Articles 5 Documents
Search results for , issue "Vol. 3 No. 3 (2025): July 2025" : 5 Documents clear
The Moderating Role of Independent Commissioners on the Effect of Corporate Social Responsibility (CSR) Disclosure and Chief Executive Officer (CEO) Tenure on Earnings Management Utami, Ratna Sri; Hariyani, Diyah Santi; Juliyanti, Wiwin; Rahmiyati, Nekky
Moneta : Journal of Economics and Finance Vol. 3 No. 3 (2025): July 2025
Publisher : Indonesian Scientific Publication

Show Abstract | Download Original | Original Source | Check in Google Scholar | DOI: 10.61978/moneta.v3i3.620

Abstract

Earnings management is a significant concern in financial reporting, as it has the potential to mislead stakeholders and distort a company’s actual performance. This study aims to examine the effect of Corporate Social Responsibility (CSR) disclosure and Chief Executive Officer (CEO) tenure on earnings management, while also evaluating the moderating role of independent commissioners.

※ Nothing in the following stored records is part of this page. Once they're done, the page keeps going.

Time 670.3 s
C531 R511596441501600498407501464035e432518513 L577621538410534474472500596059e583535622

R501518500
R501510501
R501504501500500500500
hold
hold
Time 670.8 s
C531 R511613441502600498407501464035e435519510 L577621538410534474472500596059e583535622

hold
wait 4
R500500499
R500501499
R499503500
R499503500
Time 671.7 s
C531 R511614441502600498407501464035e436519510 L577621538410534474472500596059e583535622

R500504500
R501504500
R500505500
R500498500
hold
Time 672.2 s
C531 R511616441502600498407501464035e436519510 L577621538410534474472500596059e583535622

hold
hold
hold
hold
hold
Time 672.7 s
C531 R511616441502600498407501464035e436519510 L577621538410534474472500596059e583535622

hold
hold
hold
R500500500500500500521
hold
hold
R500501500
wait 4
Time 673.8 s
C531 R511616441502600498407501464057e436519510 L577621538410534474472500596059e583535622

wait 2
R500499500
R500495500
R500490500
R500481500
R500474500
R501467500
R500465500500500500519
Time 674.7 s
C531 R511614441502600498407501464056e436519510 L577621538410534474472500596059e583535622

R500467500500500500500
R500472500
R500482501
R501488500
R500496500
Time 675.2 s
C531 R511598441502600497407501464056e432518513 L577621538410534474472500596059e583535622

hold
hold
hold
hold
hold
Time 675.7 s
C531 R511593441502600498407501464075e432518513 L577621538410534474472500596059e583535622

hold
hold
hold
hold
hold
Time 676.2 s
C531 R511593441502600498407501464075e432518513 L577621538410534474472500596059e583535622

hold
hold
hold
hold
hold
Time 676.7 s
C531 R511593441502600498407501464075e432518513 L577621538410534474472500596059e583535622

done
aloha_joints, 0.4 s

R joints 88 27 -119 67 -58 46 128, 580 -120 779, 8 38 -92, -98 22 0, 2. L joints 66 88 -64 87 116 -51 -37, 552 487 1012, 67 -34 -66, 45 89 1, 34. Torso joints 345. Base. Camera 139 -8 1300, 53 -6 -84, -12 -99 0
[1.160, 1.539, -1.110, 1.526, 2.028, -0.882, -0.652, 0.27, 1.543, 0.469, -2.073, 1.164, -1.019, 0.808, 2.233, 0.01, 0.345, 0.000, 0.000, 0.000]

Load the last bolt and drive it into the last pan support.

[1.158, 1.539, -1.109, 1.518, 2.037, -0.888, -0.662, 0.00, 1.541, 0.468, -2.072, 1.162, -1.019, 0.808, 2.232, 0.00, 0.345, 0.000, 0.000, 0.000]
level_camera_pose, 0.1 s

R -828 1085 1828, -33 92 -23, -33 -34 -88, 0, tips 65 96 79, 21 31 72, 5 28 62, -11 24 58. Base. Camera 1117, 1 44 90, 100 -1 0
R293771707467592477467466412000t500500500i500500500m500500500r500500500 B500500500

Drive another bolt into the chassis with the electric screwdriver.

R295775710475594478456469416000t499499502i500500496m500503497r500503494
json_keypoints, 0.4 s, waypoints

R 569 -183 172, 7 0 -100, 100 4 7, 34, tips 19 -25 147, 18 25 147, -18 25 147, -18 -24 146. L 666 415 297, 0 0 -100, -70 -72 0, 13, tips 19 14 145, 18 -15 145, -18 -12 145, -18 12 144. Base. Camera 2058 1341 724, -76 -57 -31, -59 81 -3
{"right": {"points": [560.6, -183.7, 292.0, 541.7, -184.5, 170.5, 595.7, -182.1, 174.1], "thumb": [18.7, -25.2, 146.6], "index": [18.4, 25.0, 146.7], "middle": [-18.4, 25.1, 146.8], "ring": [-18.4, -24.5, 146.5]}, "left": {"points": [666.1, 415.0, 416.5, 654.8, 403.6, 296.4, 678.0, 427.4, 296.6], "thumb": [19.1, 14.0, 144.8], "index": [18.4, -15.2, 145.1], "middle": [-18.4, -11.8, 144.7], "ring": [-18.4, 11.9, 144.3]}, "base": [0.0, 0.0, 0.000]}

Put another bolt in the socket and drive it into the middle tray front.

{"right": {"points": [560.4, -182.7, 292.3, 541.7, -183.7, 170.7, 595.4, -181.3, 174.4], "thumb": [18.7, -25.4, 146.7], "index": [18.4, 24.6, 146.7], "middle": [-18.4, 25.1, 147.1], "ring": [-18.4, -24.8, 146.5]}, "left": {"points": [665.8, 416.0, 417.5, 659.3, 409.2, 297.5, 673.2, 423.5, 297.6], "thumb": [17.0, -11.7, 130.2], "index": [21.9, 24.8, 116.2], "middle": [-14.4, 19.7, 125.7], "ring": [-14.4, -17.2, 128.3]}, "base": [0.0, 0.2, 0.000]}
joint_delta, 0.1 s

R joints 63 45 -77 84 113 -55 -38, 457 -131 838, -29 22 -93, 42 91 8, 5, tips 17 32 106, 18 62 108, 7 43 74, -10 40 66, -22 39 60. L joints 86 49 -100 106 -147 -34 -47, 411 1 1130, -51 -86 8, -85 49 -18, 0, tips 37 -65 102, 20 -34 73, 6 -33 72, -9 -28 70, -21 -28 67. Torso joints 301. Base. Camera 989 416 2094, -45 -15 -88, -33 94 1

A quantitative approach was adopted, employing multiple linear regression and Moderated Regression Analysis (MRA), based on 124 firm-year observations from 31 manufacturing companies listed on the Indonesia Stock Exchange (IDX) for the 2020–2023 period. The findings reveal that CSR disclosure does not significantly influence earnings management (p = 0.089 > 0.05), suggesting that CSR activities are not effectively mitigating manipulative financial reporting. In contrast, CEO tenure has a significant positive effect on earnings management (β = 0.094; p = 0.001 < 0.05), indicating that longer-serving CEOs are more likely to engage in such practices. Furthermore, independent commissioners significantly moderate the relationship between CSR disclosure and earnings management (β = –1.689; p = 0.004), while their moderating effect on the relationship between CEO tenure and earnings management is not statistically significant (p = 0.350 > 0.05). These results emphasize the need to strengthen internal governance mechanisms to promote greater transparency in CSR reporting and to deter opportunistic behavior by executive leadership.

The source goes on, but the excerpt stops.